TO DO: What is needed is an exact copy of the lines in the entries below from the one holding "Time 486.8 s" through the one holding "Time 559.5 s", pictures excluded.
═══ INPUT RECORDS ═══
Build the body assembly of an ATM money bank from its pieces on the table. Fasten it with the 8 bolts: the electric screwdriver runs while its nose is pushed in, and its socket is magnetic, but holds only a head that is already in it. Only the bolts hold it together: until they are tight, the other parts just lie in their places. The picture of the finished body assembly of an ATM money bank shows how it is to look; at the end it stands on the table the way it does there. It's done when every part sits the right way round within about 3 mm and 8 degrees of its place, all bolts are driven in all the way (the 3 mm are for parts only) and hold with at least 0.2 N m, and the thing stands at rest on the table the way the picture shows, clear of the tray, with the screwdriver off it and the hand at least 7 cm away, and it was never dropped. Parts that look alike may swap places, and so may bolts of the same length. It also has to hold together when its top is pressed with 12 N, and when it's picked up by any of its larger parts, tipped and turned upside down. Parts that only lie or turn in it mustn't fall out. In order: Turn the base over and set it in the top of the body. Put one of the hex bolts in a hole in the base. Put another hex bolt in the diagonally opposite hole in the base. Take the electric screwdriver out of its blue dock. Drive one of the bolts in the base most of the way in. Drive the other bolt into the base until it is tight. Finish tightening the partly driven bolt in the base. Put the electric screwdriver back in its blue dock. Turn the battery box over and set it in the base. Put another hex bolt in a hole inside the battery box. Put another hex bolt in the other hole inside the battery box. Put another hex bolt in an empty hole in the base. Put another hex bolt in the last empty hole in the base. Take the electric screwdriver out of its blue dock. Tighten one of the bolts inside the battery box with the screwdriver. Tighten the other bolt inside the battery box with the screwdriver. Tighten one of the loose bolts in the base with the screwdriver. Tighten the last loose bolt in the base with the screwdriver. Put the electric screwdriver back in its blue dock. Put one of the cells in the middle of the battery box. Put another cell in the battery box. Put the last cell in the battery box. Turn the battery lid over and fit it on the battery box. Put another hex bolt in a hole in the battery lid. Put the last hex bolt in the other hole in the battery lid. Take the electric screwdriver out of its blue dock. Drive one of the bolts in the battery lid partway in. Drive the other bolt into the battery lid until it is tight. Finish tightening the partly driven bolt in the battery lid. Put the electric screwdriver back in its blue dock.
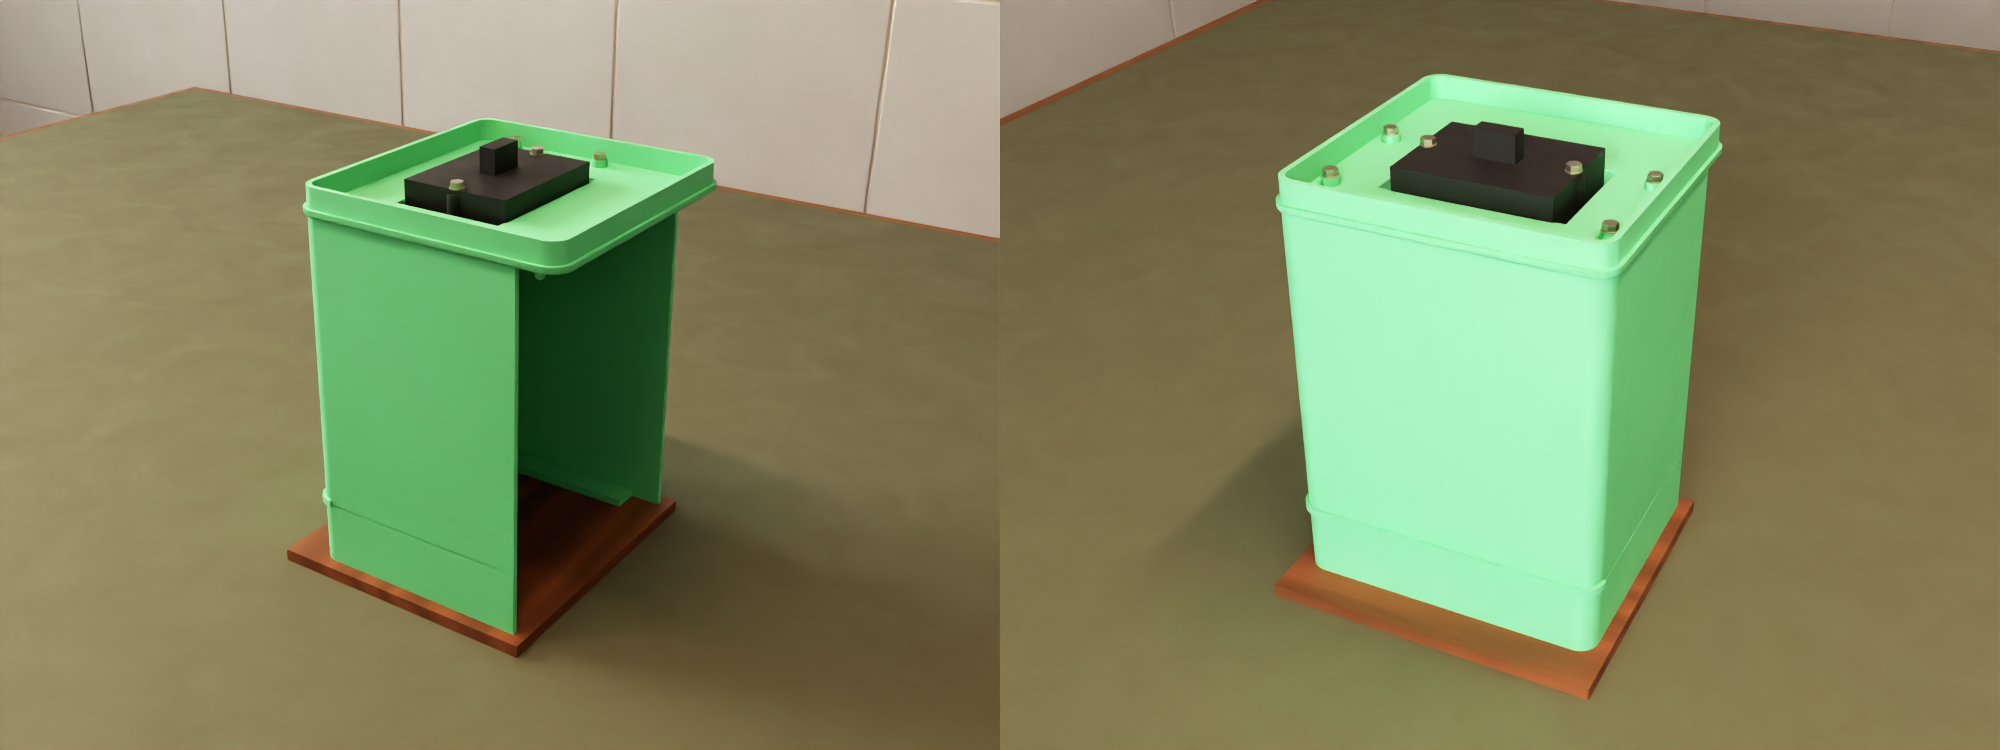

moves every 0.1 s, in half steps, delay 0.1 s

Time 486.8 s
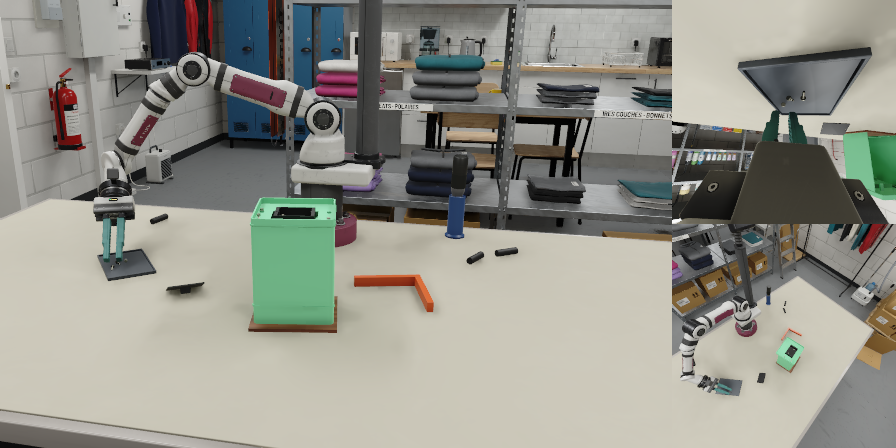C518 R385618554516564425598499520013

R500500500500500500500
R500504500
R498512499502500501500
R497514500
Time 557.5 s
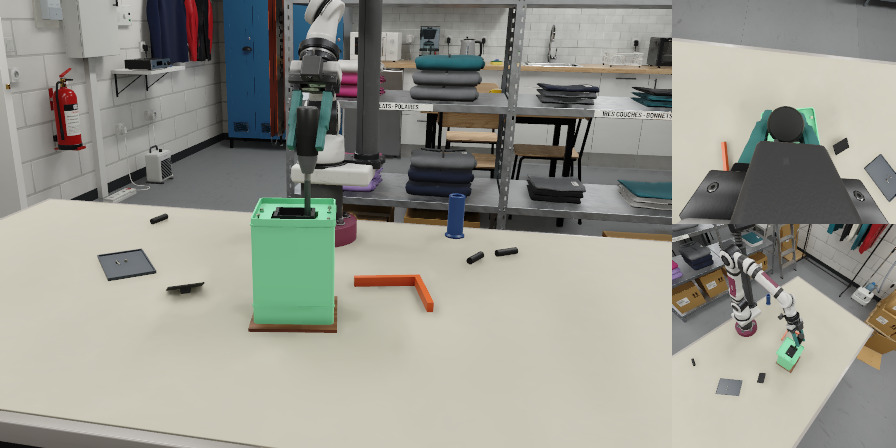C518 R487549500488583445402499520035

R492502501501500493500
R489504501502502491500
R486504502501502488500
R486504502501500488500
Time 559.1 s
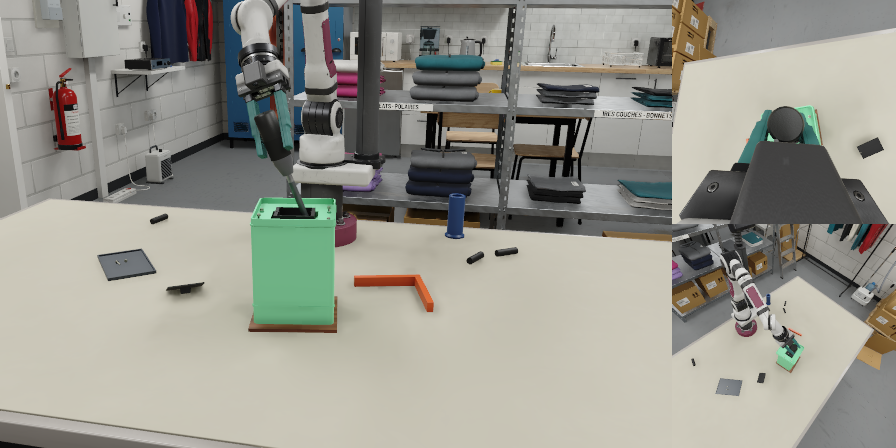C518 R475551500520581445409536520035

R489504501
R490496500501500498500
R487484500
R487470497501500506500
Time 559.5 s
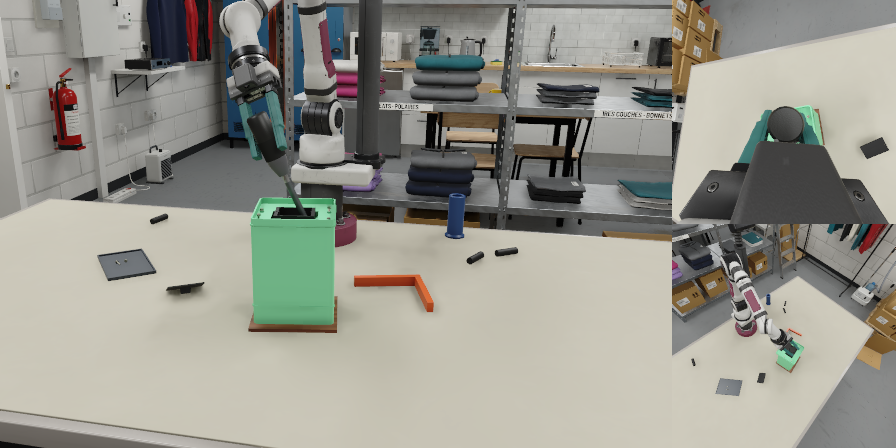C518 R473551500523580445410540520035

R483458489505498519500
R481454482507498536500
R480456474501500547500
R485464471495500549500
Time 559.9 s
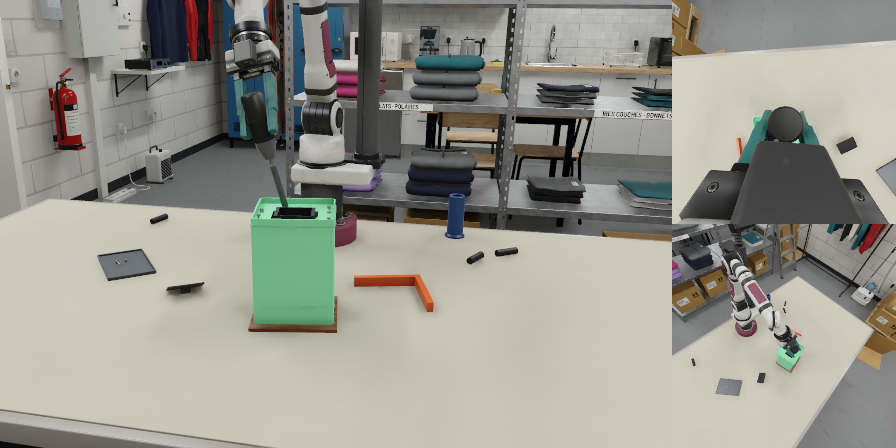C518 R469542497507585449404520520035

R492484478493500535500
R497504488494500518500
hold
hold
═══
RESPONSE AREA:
Time 486.8 s
C518 R385618554516564425598499520013

R500500500500500500500
R500504500
R498512499502500501500
R497514500
Time 557.5 s
C518 R487549500488583445402499520035

R492502501501500493500
R489504501502502491500
R486504502501502488500
R486504502501500488500
Time 559.1 s
C518 R475551500520581445409536520035

R489504501
R490496500501500498500
R487484500
R487470497501500506500
Time 559.5 s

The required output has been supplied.